What's the Java 8 equivalent of zipWithIndex method in Scala List? [duplicate]

Is there a concise way to iterate over a stream whilst having access to the index in the stream?
String[] names = {"Sam","Pamela", "Dave", "Pascal", "Erik"};
List<String> nameList;
Stream<Integer> indices = intRange(1, names.length).boxed();
nameList = zip(indices, stream(names), SimpleEntry::new)
.filter(e -> e.getValue().length() <= e.getKey())
.map(Entry::getValue)
.collect(toList());
which seems rather disappointing compared to the LINQ example given there
string[] names = { "Sam", "Pamela", "Dave", "Pascal", "Erik" };
var nameList = names.Where((c, index) => c.Length <= index + 1).ToList();
Is there a more concise way?
Further it seems the zip has either moved or been removed...

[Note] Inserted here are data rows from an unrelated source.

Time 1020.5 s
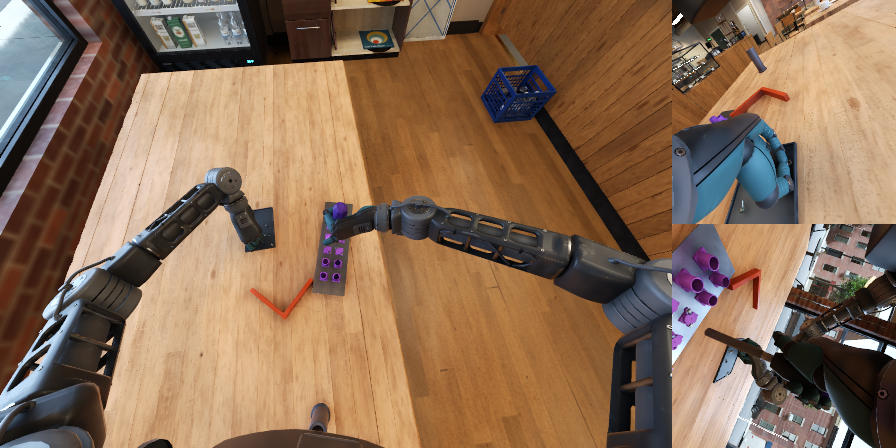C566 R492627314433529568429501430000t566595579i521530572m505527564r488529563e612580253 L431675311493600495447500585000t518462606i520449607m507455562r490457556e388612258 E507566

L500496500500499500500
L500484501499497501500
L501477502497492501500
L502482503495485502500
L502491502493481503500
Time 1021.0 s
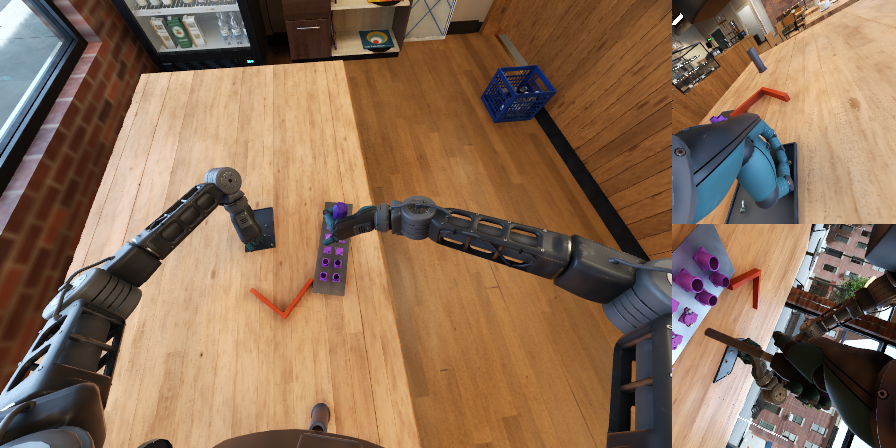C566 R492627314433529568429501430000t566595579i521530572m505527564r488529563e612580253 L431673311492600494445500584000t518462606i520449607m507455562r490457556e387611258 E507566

The cleanest way is to start from a stream of indices:
String[] names = {"Sam", "Pamela", "Dave", "Pascal", "Erik"};
IntStream.range(0, names.length)
.filter(i -> names[i].length() <= i)
.mapToObj(i -> names[i])
.collect(Collectors.toList());
The resulting list contains "Erik" only.
One alternative which looks more familiar when you are used to for loops would be to maintain an ad hoc counter using a mutable object, for example an AtomicInteger:
String[] names = {"Sam", "Pamela", "Dave", "Pascal", "Erik"};
AtomicInteger index = new AtomicInteger();
List<String> list = Arrays.stream(names)
.filter(n -> n.length() <= index.incrementAndGet())
.collect(Collectors.toList());
Note that using the latter method on a parallel stream could break as the items would not necesarily be processed "in order".

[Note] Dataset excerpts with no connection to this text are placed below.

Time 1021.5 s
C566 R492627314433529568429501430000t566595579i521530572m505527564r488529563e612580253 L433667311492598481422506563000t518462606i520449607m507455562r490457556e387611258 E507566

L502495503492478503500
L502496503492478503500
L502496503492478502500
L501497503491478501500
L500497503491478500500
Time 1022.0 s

The Java 8 streams API lacks the features of getting the index of a stream element as well as the ability to zip streams together. This is unfortunate, as it makes certain applications (like the LINQ challenges) more difficult than they would be otherwise.
There are often workarounds, however. Usually this can be done by "driving" the stream with an integer range, and taking advantage of the fact that the original elements are often in an array or in a collection accessible by index. For example, the Challenge 2 problem can be solved this way:
String[] names = {"Sam", "Pamela", "Dave", "Pascal", "Erik"};
List<String> nameList =
IntStream.range(0, names.length)
.filter(i -> names[i].length() <= i)
.mapToObj(i -> names[i])
.collect(toList());
As I mentioned above, this takes advantage of the fact that the data source (the names array) is directly indexable. If it weren't, this technique wouldn't work.
I'll admit that this doesn't satisfy the intent of Challenge 2. Nonetheless it does solve the problem reasonably effectively.
EDIT
My previous code example used flatMap to fuse the filter and map operations, but this was cumbersome and provided no advantage. I've updated the example per the comment from Holger.

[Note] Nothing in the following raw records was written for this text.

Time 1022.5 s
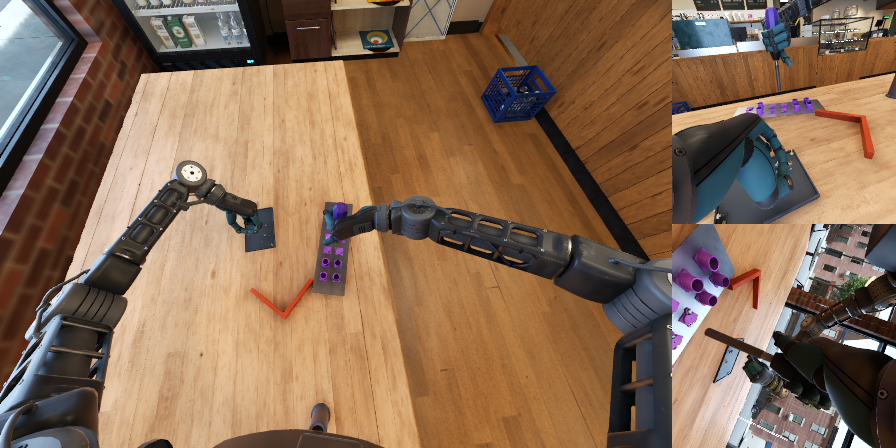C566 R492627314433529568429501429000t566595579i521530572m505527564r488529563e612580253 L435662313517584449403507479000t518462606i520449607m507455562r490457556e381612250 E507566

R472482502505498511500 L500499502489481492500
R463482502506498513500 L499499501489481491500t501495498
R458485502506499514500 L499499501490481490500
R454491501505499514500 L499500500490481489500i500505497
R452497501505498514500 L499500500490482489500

Since guava 21, you can use
Streams.mapWithIndex()
Example (from official doc):
Streams.mapWithIndex(
Stream.of("a", "b", "c"),
(str, index) -> str + ":" + index)
) // will return Stream.of("a:0", "b:1", "c:2")

I've used the following solution in my project. I think it is better than using mutable objects or integer ranges.
import java.util.*;
import java.util.function.*;
import java.util.stream.Collector;
import java.util.stream.Collector.Characteristics;
import java.util.stream.Stream;
import java.util.stream.StreamSupport;
import static java.util.Objects.requireNonNull;
public class CollectionUtils {
private CollectionUtils() { }
/**
* Converts an {#link java.util.Iterator} to {#link java.util.stream.Stream}.
*/
public static <T> Stream<T> iterate(Iterator<? extends T> iterator) {
int characteristics = Spliterator.ORDERED | Spliterator.IMMUTABLE;
return StreamSupport.stream(Spliterators.spliteratorUnknownSize(iterator, characteristics), false);
}
/**
* Zips the specified stream with its indices.
*/
public static <T> Stream<Map.Entry<Integer, T>> zipWithIndex(Stream<? extends T> stream) {
return iterate(new Iterator<Map.Entry<Integer, T>>() {
private final Iterator<? extends T> streamIterator = stream.iterator();
private int index = 0;
#Override
public boolean hasNext() {
return streamIterator.hasNext();
}
#Override
public Map.Entry<Integer, T> next() {
return new AbstractMap.SimpleImmutableEntry<>(index++, streamIterator.next());
}
});
}
/**
* Returns a stream consisting of the results of applying the given two-arguments function to the elements of this stream.
* The first argument of the function is the element index and the second one - the element value.
*/
public static <T, R> Stream<R> mapWithIndex(Stream<? extends T> stream, BiFunction<Integer, ? super T, ? extends R> mapper) {
return zipWithIndex(stream).map(entry -> mapper.apply(entry.getKey(), entry.getValue()));
}
public static void main(String[] args) {
String[] names = {"Sam", "Pamela", "Dave", "Pascal", "Erik"};
System.out.println("Test zipWithIndex");
zipWithIndex(Arrays.stream(names)).forEach(entry -> System.out.println(entry));
System.out.println();
System.out.println("Test mapWithIndex");
mapWithIndex(Arrays.stream(names), (Integer index, String name) -> index+"="+name).forEach((String s) -> System.out.println(s));
}
}

In addition to protonpack, jOOλ's Seq provides this functionality (and by extension libraries that build on it like cyclops-react, I am the author of this library).
Seq.seq(Stream.of(names)).zipWithIndex()
.filter( namesWithIndex -> namesWithIndex.v1.length() <= namesWithIndex.v2 + 1)
.toList();
Seq also supports just Seq.of(names) and will build a JDK Stream under the covers.
The simple-react equivalent would similarly look like
LazyFutureStream.of(names)
.zipWithIndex()
.filter( namesWithIndex -> namesWithIndex.v1.length() <= namesWithIndex.v2 + 1)
.toList();
The simple-react version is more tailored for asynchronous / concurrent processing.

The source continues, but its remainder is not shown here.